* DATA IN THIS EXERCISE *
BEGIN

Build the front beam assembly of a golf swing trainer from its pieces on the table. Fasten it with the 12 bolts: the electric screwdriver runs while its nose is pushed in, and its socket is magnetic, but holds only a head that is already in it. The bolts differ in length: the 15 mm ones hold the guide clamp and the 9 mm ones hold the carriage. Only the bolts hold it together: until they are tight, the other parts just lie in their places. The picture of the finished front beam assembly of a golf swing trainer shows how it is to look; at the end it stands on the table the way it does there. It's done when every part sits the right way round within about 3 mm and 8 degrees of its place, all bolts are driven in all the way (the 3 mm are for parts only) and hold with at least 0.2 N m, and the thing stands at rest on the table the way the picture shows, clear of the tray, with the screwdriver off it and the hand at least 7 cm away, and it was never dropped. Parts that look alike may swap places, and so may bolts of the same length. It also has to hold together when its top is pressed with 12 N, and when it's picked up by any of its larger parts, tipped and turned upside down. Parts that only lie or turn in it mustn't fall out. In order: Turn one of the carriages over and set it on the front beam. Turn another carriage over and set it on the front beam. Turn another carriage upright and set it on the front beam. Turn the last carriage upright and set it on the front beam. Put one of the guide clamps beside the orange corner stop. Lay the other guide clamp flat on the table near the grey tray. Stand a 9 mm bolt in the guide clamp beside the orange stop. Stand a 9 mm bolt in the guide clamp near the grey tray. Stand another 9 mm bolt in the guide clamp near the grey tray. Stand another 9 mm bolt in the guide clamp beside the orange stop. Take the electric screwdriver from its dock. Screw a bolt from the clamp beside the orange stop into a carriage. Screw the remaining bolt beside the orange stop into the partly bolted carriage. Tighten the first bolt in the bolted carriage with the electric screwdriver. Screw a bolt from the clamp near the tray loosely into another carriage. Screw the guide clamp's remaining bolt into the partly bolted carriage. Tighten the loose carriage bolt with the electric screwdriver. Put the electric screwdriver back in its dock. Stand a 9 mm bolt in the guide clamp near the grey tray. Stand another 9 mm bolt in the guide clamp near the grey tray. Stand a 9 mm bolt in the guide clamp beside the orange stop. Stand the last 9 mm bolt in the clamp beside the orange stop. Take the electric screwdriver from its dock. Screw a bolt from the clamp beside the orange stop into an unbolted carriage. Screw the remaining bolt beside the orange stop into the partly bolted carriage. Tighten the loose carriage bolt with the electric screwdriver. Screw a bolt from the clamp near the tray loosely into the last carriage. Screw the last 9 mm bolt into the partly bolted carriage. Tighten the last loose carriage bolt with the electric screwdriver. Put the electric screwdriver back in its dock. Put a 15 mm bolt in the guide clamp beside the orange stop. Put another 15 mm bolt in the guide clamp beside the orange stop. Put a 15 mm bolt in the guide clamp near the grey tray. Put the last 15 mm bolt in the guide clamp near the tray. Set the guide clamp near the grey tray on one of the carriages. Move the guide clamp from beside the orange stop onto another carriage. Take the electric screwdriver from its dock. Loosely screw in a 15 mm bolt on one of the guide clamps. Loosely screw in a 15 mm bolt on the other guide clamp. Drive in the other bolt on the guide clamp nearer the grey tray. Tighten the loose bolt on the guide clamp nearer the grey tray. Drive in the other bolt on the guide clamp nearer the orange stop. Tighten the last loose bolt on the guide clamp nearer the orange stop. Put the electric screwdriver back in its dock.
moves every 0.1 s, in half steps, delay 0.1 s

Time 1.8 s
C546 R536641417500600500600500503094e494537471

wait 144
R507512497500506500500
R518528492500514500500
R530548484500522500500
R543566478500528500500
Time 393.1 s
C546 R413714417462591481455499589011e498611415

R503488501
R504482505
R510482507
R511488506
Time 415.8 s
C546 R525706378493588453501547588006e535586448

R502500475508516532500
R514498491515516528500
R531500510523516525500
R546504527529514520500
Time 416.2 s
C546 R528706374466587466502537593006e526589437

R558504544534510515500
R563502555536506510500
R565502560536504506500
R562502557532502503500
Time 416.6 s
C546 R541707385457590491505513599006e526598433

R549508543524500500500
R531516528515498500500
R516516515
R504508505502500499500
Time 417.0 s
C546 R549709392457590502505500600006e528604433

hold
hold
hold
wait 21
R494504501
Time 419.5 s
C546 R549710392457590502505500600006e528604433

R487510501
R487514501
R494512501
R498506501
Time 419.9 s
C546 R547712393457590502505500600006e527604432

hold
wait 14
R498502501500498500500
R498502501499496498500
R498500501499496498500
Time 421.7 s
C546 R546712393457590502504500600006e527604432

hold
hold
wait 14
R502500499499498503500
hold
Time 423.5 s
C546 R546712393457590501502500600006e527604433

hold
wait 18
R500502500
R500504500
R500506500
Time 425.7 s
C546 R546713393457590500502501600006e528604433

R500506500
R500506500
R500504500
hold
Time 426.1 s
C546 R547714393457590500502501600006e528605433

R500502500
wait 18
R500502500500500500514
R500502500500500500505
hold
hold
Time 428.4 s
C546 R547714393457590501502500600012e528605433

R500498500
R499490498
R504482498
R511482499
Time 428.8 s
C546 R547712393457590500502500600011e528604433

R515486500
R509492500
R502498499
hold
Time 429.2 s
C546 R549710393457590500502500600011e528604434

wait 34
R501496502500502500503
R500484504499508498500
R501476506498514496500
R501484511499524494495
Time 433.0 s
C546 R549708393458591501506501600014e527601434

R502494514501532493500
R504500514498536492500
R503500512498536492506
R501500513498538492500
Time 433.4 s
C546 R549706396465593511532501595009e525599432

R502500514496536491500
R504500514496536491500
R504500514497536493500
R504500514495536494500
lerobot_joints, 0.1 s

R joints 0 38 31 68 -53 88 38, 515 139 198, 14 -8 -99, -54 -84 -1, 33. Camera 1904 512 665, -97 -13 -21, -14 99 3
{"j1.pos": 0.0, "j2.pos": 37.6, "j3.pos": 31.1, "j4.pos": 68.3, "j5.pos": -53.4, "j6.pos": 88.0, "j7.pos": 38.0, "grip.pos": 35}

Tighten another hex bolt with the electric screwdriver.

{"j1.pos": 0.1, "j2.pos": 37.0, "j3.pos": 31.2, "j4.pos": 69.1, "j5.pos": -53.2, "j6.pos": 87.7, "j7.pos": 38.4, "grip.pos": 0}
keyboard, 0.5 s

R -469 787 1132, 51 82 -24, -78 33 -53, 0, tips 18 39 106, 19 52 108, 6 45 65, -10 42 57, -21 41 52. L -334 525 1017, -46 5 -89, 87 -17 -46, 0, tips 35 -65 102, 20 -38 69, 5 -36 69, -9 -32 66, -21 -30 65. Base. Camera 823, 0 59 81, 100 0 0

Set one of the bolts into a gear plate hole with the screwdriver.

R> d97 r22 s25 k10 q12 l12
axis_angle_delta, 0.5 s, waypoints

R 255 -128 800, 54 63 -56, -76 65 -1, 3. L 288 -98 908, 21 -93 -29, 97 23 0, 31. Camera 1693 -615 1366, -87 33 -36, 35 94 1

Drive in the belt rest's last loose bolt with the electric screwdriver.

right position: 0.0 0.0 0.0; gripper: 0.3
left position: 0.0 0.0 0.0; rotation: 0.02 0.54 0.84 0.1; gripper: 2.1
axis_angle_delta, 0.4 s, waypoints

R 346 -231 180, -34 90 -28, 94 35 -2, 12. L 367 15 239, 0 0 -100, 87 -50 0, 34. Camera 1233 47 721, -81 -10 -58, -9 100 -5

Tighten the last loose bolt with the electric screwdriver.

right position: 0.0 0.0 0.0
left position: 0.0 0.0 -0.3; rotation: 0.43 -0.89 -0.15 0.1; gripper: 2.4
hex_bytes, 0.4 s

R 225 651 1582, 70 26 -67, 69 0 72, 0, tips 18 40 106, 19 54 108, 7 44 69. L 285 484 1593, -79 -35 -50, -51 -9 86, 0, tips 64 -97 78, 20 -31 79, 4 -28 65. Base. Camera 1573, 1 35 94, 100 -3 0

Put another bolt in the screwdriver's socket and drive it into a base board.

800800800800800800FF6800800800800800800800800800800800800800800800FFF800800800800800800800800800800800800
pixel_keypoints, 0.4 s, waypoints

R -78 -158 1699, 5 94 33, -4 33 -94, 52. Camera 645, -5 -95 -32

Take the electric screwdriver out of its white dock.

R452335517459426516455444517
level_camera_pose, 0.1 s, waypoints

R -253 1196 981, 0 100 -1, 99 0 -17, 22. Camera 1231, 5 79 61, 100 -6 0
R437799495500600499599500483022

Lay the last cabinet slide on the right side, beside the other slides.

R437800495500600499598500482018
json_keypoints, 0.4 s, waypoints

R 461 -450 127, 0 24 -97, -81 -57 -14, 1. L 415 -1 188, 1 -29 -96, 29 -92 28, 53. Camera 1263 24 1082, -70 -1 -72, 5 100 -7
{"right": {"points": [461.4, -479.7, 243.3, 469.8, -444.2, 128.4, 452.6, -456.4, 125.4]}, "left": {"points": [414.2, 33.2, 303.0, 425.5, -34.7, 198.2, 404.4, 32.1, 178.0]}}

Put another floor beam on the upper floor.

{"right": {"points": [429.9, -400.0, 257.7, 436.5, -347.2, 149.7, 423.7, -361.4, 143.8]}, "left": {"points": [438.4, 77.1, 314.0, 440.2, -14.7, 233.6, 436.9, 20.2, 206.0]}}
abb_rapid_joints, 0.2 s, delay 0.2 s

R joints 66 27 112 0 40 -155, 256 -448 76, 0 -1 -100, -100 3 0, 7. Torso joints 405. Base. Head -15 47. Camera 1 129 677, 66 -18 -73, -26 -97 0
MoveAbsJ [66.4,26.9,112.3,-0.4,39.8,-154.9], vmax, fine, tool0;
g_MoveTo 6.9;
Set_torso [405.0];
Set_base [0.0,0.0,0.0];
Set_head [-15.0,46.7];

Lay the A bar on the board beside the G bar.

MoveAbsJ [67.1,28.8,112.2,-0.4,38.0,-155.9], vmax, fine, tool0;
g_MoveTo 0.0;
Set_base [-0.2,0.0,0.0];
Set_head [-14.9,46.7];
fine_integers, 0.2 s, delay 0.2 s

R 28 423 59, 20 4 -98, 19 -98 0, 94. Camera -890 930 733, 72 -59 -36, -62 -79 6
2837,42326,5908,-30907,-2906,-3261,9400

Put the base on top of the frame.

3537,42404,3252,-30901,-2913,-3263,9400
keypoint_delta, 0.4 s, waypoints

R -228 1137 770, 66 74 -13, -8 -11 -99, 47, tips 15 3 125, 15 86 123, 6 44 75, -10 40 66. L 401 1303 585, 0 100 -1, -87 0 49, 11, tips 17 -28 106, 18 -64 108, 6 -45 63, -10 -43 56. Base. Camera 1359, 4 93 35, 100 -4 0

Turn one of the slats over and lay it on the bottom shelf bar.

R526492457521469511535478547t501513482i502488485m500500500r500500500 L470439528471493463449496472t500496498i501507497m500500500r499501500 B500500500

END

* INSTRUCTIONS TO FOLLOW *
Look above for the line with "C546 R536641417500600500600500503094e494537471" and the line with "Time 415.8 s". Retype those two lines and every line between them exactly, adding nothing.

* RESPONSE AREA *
C546 R536641417500600500600500503094e494537471

wait 144
R507512497500506500500
R518528492500514500500
R530548484500522500500
R543566478500528500500
Time 393.1 s
C546 R413714417462591481455499589011e498611415

R503488501
R504482505
R510482507
R511488506
Time 415.8 s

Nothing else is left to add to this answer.